The good news is corn may be approaching multi-year highs, the bad news it, you probably won’t have much of it to sell if the current harvest reports are to be believed. Dewey Strickler explains as he analysis the week’s activity from the CBOT and what it means for the nation’s farmers.
Exuberance in corn abounds from expectations that yields will fall near 160 bpa causing 2010-11 ending stocks to drop below 1.0 BB. While this creates an optimistic price outlook, we must remember that the combined long position of the trend following and index funds stands at a record 4.140 BB, or one-third of production. This position is larger than the one they held when corn was trading at $7.50 in 2008. If you recall, when the wheel fell off back then, prices fell over $3.00. In other developments, harvest is 11 percent complete compared to the average of 6 percent. Export inspections were in line with estimates at 36.3 MB.
Since bottoming at 415.25 in August, December corn has risen 20 percent to 498.5. This is near psychological resistance at 500 and a technical target at 505. A secondary target is at 520. Be alert for an intermediate-term top that could occur next week. Support is likely on a pullback to 475. Longer term, the trend is higher. Cycle analysis points to a top ending the rally from the contract low at 343.25 to develop the second week of October.
Be forewarned that when prices peak, the chances are that it will be a multi-month or multi-year high. Next week, the odds are 80 percent that December futures will be lower.
World soybean stocks are ample, but the market is underpinned from strength in corn and expectations of improving demand, especially from China. However, traders are bullish and this suggests that the market will need a continuous input of friendly news to feed their appetite.
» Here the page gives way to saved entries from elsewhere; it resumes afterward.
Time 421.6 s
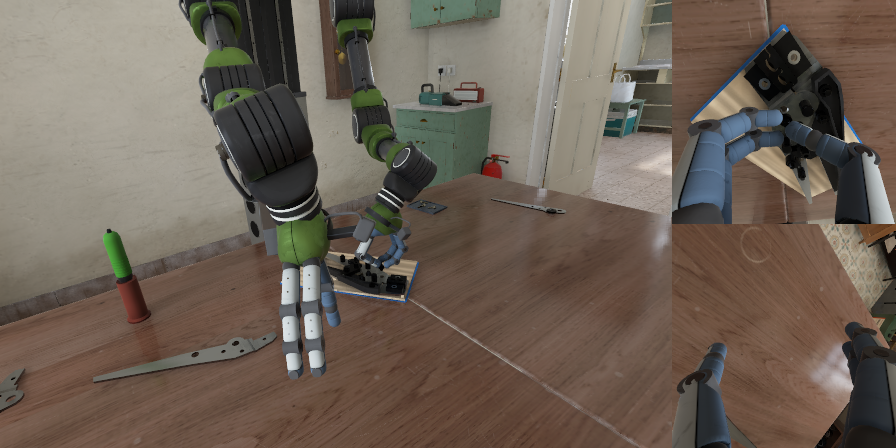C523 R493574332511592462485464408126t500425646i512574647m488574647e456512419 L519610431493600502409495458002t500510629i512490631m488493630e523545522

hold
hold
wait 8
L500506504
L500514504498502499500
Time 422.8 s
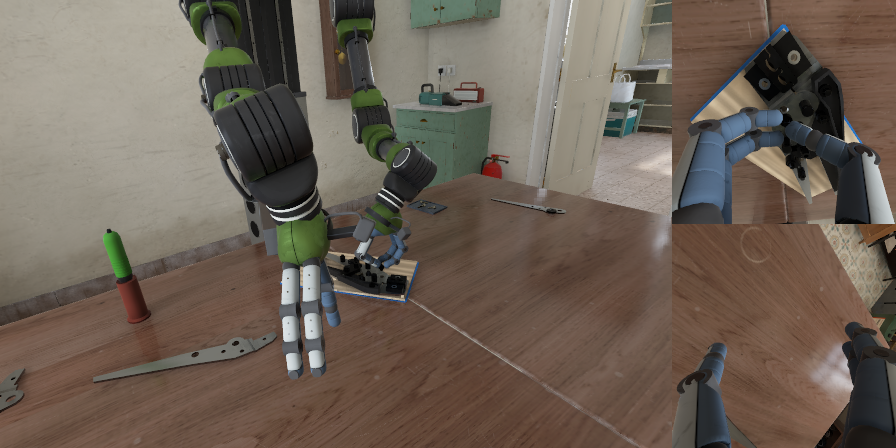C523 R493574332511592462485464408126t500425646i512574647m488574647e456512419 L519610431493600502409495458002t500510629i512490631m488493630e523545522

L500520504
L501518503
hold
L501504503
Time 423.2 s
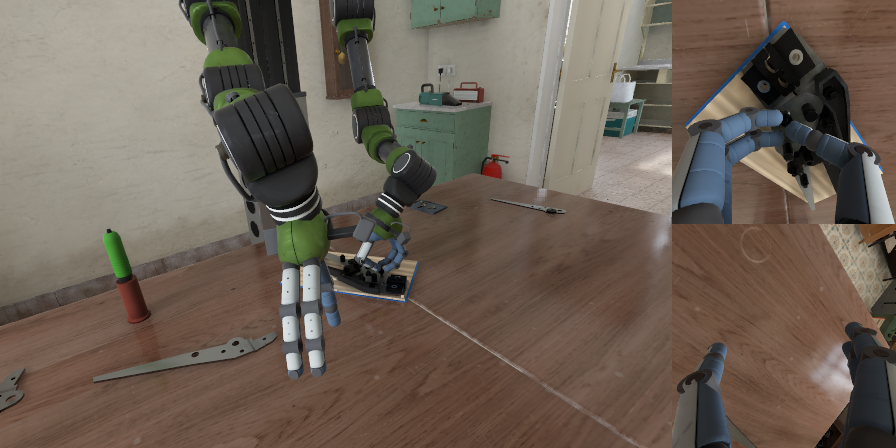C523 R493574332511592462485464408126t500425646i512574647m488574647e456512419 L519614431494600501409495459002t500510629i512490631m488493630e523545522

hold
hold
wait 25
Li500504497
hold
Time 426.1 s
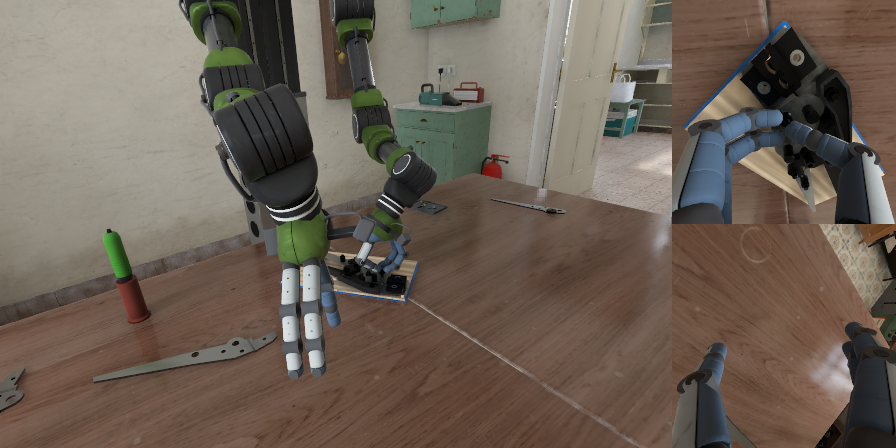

Eventually, the length of their position will pose a challenge for prices.
In other developments, the crop ratings fell one point to 63 percent in good-to excellent condition and are five points below a year ago. Thirty-eight percent of the crop is dropping leaves, which is ahead of the average of 30 percent.
November soybeans fell to 1022.75 on Monday, which probably ended the pullback from last week’s high at 1057. However, if 1022.75 fails, there could be a test of the low at 993.5 again. Unless we close below this level, the longer-term trend is higher. Cycle analysis points to a top occurring during later next week, although it may the second week of October.
Be advised that this could be a multi-month or a multi-year high. Next week, the odds are 70 percent that November futures will be lower.
News in wheat is mixed. Production cuts in Russia and dryness hampering planting this fall’s crop are supportive. Meanwhile, Australia’s production has been raised to 25 million tons and Egypt cancelled some purchases of U.S. wheat this week, which caused a decline on Thursday.
In the U.S., 83 percent of the wheat crop has been cut, which is below the average of 91 percent. December wheat peaked at 754.5 on Monday and should encounter support near 700. However, we could test the August low or fall slightly below it. Since peaking in early August at 868, the market has been undergoing a correction that is developing into a complex sideward pattern. When it will end cannot yet be determined.
Once prices become oversold and the correction is complete, a rebound to around 780 could occur. Meanwhile, the bulls are running and if they can maintain control, they should test prices above 900.